Although A. geoemydae is known as a naturally inhabited species in Taiwan, the ecology and distribution of this tick species need to be further identified. In previous reports, the yellow-margined box turtle has been recognized as a suitable host for A. geoemydae in various countries (Yamaguti et al 1971; Robbins et al 2006; Takano et al 2012; Tsai et al 2012; Bilbija et al 2019; Qiu et al 2021; Chao et al 2022; Amarga et al 2022). However, this turtle is restricted to low-elevation forest hills in northern Taiwan, and the populations in lowland areas may have been extirpated by land development and habitat fragmentation (Lin et al 2010). Because of extensive habitat loss and commercial exploitation (such as burgeoning demand in the food and pet markets), C. flavomarginata is categorized as endangered species on the ICUN Red List. Further study focused on the seasonal dynamics of A. geoemydae on reptilian hosts will help reveal the ecology of this host-parasite system in Taiwan.

Although morphological features of the adult stage of hard ticks have traditionally been recognized in pictorial keys for species identification (Keirans and Clifford 1978; Sonenshine 1991), a DNA-based investigation provides the opportunity to discriminate the genetic variance at the individual base-pair level and gives much more direct measures of the genetic diversity between and within species of Ixodidae (Black and Roehrdanz 1998; Crosbie et al. 1998; Chigagure et al. 2000).
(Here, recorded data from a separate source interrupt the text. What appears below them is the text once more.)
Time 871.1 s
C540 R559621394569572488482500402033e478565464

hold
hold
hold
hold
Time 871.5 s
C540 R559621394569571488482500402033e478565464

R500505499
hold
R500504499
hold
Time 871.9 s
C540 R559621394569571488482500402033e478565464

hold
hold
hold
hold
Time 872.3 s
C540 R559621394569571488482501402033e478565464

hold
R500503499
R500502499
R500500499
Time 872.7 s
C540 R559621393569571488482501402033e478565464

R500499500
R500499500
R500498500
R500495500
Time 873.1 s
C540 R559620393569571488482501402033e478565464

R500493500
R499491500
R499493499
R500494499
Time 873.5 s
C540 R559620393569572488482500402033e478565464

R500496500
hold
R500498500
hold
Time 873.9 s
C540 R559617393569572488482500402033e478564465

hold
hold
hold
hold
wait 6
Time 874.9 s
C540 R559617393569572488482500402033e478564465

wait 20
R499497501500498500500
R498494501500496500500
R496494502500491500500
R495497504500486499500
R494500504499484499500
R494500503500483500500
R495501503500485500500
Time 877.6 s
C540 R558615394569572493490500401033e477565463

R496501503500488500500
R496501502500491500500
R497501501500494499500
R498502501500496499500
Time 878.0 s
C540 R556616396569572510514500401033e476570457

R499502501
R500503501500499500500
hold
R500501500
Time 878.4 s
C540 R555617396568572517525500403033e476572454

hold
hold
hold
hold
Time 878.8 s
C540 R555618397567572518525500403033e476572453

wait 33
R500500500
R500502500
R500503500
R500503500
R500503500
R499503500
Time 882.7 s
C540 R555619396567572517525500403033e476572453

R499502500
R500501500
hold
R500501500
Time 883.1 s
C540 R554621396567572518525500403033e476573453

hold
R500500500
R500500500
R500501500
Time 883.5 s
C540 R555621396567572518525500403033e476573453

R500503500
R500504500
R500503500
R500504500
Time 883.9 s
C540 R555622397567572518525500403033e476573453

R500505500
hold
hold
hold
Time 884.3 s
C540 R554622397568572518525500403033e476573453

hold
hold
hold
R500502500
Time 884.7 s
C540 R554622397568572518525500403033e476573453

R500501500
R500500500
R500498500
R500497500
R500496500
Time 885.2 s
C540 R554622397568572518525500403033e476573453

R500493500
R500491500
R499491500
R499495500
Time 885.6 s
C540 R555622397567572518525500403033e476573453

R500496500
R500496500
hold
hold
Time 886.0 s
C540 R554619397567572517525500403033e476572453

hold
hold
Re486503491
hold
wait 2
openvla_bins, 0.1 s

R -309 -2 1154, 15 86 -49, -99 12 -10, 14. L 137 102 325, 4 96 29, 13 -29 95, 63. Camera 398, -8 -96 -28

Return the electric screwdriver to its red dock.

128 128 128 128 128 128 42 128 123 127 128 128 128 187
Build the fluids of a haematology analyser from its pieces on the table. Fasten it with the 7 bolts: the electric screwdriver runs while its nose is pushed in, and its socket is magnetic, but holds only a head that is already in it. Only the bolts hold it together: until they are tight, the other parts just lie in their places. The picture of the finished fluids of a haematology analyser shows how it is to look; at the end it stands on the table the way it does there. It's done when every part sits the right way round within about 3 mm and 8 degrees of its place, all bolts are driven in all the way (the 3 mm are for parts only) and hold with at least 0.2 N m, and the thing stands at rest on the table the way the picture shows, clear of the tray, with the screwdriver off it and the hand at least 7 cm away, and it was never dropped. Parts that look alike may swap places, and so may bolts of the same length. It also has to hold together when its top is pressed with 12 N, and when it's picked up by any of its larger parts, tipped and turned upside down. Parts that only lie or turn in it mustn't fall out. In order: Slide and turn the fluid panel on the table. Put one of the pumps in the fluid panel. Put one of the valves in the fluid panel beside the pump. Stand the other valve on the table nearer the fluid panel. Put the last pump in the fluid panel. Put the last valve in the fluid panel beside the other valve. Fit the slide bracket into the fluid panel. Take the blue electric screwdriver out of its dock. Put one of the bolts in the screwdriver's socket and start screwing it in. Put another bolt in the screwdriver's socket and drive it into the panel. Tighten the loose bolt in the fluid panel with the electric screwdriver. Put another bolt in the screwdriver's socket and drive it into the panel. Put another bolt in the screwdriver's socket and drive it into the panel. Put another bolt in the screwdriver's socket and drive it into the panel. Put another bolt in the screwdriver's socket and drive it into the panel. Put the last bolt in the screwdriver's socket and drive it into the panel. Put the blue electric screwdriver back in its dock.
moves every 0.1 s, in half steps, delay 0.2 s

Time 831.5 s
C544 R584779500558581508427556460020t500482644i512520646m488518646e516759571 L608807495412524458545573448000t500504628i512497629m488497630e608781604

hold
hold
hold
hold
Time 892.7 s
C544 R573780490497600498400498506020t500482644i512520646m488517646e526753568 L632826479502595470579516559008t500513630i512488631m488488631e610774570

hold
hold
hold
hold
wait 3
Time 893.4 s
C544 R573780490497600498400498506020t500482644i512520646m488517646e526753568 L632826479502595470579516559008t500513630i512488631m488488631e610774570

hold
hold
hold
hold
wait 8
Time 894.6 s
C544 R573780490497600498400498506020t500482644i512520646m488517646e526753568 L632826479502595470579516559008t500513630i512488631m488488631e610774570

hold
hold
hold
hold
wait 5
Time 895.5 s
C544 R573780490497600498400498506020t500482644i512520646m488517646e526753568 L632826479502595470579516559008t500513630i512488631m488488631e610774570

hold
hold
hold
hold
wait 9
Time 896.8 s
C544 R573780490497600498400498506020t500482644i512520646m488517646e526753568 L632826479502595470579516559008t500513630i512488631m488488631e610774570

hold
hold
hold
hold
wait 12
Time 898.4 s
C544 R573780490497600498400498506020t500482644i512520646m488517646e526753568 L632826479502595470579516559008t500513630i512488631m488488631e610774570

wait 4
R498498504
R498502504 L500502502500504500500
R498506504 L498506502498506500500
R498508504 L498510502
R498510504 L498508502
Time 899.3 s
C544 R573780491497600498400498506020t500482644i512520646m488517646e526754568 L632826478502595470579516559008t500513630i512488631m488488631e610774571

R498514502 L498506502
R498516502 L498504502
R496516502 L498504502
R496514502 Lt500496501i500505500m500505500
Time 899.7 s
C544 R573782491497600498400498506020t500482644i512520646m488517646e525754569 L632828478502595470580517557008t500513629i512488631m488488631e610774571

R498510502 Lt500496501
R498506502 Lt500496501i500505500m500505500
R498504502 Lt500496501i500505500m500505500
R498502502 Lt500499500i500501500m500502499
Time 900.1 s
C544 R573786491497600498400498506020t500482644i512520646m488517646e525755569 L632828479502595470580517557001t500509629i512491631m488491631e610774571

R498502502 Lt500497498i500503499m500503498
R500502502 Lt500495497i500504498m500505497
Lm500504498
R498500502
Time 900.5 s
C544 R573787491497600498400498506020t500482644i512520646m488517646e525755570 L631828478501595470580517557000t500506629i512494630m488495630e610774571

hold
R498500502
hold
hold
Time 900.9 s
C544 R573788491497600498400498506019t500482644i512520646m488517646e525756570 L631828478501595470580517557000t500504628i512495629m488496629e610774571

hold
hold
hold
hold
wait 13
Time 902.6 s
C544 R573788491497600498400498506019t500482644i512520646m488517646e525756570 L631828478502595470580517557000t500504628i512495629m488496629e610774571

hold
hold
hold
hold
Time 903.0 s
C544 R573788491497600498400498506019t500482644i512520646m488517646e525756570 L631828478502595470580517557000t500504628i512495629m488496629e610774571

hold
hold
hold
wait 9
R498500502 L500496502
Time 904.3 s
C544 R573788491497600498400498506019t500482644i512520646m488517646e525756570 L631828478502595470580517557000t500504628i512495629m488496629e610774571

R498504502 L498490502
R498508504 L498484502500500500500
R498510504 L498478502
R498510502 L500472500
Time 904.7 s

Indeed, previous phylogenetic studies based on rDNA sequences of ITS2 region also demonstrated the heterogeneity among the closely related tick species (Zahler et al. 1997; Rich et al. 1997; Barker 1998; Fukunaga et al. 2000). Through genetic analysis, the turtle ticks collected in this study were identified as A. geoemydae with highly homogeneous sequences (99.2–100% similarity) associated with A. geoemydae from Germany (GenBank no. MH130071), and could be distinguished from the other Amblyomma spp. and the outgroup Ixodes sp. (Fig. 4). Thus, molecular analysis based on the genetic analysis of ITS2 region has made particular success for the identification and discrimination of taxonomically similar tick species.

In conclusion, this year-round survey reveals the seasonality pattern of A. geoemydae infesting yellow-margined box turtle in northern Taiwan. Further investigations focused on various tick-borne pathogens in this tick species would help to illustrate the epidemiological and geographical impacts of A. geoemydae on human/animal health in northern Taiwan.